Institute of Biomedical Engineering, Chinese Academy of Medical Sciences & Peking Union Medical College, Tianjin, China.
Engineering Research Center of Pulmonary and Critical Care Medicine Technology and Device Ministry of Education, Chinese Academy of Medical Sciences & Peking Union Medical College, Tianjin, China.
Sci Rep. 2024 Apr 16;14(1):8731. doi: 10.1038/s41598-024-59474-w.

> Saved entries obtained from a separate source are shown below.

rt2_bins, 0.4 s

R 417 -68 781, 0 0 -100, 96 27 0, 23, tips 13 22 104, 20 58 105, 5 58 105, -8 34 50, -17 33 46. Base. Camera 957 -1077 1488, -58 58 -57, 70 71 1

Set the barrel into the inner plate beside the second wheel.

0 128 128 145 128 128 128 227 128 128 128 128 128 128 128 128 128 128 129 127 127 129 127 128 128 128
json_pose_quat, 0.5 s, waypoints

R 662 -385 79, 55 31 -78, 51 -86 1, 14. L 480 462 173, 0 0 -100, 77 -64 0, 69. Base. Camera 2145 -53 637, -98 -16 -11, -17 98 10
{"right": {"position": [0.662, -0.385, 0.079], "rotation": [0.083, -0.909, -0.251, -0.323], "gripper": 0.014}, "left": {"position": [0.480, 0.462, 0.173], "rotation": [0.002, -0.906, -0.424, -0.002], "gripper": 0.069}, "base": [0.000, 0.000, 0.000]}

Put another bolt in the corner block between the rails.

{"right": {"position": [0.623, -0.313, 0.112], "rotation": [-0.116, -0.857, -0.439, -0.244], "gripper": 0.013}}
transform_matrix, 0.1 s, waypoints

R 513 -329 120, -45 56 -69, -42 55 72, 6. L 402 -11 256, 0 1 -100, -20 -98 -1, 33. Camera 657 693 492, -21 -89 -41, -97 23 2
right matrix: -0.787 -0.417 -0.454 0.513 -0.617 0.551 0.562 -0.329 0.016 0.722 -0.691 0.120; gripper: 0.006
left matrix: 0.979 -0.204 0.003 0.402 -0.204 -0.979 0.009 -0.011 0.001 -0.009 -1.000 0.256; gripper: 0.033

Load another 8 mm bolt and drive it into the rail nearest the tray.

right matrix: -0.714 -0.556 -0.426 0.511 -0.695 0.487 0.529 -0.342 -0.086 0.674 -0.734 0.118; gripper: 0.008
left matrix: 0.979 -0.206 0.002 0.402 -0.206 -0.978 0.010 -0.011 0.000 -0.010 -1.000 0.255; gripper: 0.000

Early diagnosis of lung cancer (LC) can significantly reduce its mortality rate. Considering the limitations of the high false positive rate and reliance on radiologists' experience in computed tomography (CT)-based diagnosis, a multi-modal early LC screening model that combines radiology with other non-invasive, rapid detection methods is warranted. A high-resolution, multi-modal, and low-differentiation LC screening strategy named ensemble text and breath analysis (ETBA) is proposed that ensembles radiology report text analysis and breath analysis. In total, 231 samples (140 LC patients and 91 benign lesions [BL] patients) were screened using proton transfer reaction-time of flight-mass spectrometry and CT screening. Participants were randomly assigned to a training set and a validation set (4:1) with stratification. The report section of the radiology reports was used to train a text analysis (TA) model with a natural language processing algorithm. Twenty-two volatile organic compounds (VOCs) in the exhaled breath and the prediction results of the TA model were used as predictors to develop the ETBA model using an extreme gradient boosting algorithm. A breath analysis model was developed based on the 22 VOCs. The BA and TA models were compared with the ETBA model. The ETBA model achieved a sensitivity of 94.3%, a specificity of 77.3%, and an accuracy of 87.7% with the validation set. The radiologist diagnosis performance with the validation set had a sensitivity of 74.3%, a specificity of 59.1%, and an accuracy of 68.1%. High sensitivity and specificity were obtained by the ETBA model compared with radiologist diagnosis. The ETBA model has the potential to provide sensitivity and specificity in CT screening of LC. This approach is rapid, non-invasive, multi-dimensional, and accurate for LC and BL diagnosis.
早期诊断肺癌(LC)可以显著降低其死亡率。考虑到基于计算机断层扫描(CT)的诊断中假阳性率高和依赖放射科医生经验的局限性,有必要结合放射学与其他非侵入性、快速检测方法建立多模态早期 LC 筛查模型。提出了一种名为集成文本和呼吸分析(ETBA)的高分辨率、多模态和低分化 LC 筛查策略,它集成了放射学报告文本分析和呼吸分析。使用质子转移反应-飞行时间-质谱和 CT 筛查共对 231 个样本(140 例 LC 患者和 91 例良性病变[BL]患者)进行了筛选。参与者通过分层随机分配到训练集和验证集(4:1)。利用自然语言处理算法对放射学报告的报告部分进行训练,以建立文本分析(TA)模型。将 22 种呼出气中的挥发性有机化合物(VOC)和 TA 模型的预测结果作为预测因子,利用极端梯度增强算法开发 ETBA 模型。基于 22 种 VOC 建立了呼吸分析模型。比较了 BA 和 TA 模型与 ETBA 模型。ETBA 模型在验证集上的灵敏度为 94.3%,特异性为 77.3%,准确性为 87.7%。验证集上的放射科医生诊断性能的灵敏度为 74.3%,特异性为 59.1%,准确性为 68.1%。与放射科医生诊断相比,ETBA 模型具有较高的灵敏度和特异性。ETBA 模型有可能在 LC 的 CT 筛查中提供灵敏度和特异性。这种方法快速、非侵入性、多维且对 LC 和 BL 的诊断准确。